Release Candidate 2 of Greenstone 2.84 out

ak19. Friday, February 25th, 2011.

After a lot more testing, discovering bugs, fixing bugs and further testing, we’ve finally generated our 2nd release candidate for Greenstone 2.84. This time, there’s also a binary for the MacOS (tested on Leopard).

Most of the bugs this time round (after Release Candidate 1) had to do with dynamically linked libraries on the MacOs, getting the new document plugins from Greenstone Extensions to work when the Greenstone server is on a remote machine, Imagemagick processing JPEG2000 images on Linux machines, and fixing some issues around installing Greenstone on Windows in a path containing spaces.

Things seem to look good so far (but we’d appreciate independent confirmation of it), so if you haven’t already, do grab a copy and try it out. And tell us about your discoveries: any difficulties, bugs or other insights, so that we can make the final release of Greenstone 2.84 perfect.

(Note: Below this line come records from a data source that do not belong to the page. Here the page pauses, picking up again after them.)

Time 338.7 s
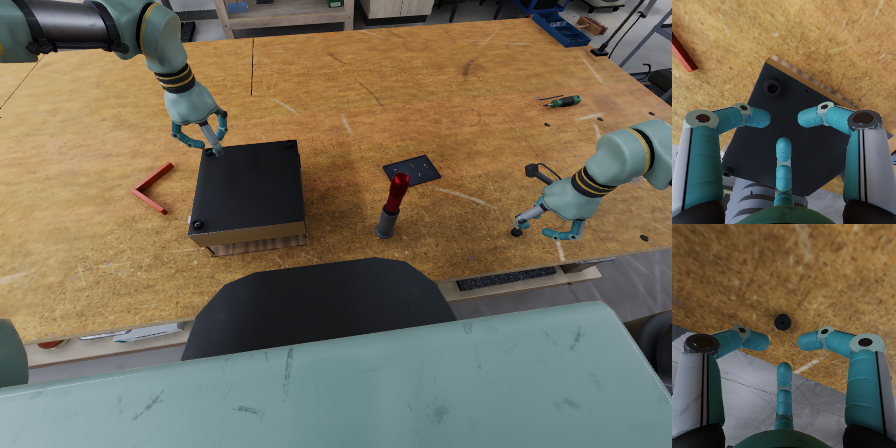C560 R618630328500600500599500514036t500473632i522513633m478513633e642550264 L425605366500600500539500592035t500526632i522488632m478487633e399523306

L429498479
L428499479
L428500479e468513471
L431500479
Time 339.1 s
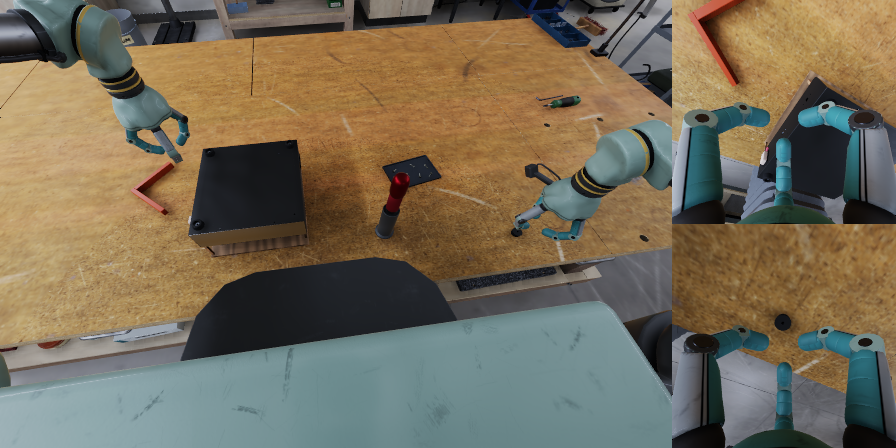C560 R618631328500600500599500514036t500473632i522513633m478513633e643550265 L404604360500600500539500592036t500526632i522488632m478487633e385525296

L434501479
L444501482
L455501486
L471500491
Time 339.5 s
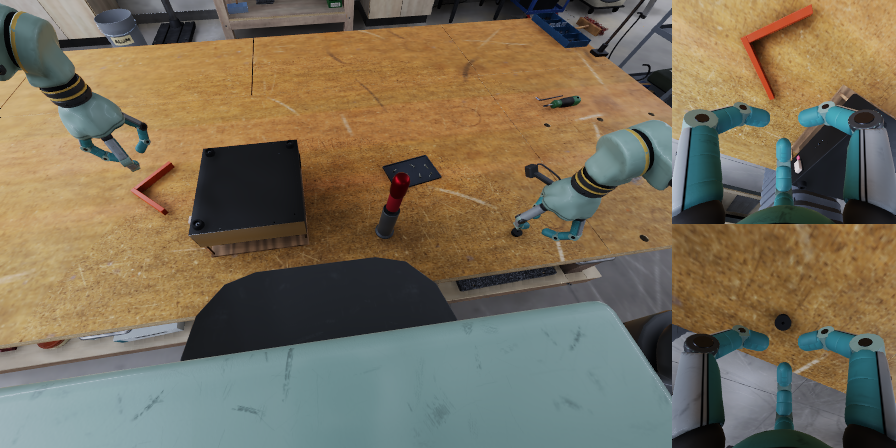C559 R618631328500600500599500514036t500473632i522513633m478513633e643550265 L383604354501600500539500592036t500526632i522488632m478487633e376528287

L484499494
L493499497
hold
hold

Greentone 2.84 has cool new features, including the long-awaited ability to process docx and other new Office formats, as well as recent versions of PDF documents. These features are available as extensions to Greenstone, for which the details can be found in the Release Notes.

Download the Greenstone 2.84 RC2 from the Snapshots page.

The Greenstone wiki page 2.84 Release Notes has information on installation, running, where to get the new Greenstone extensions and more.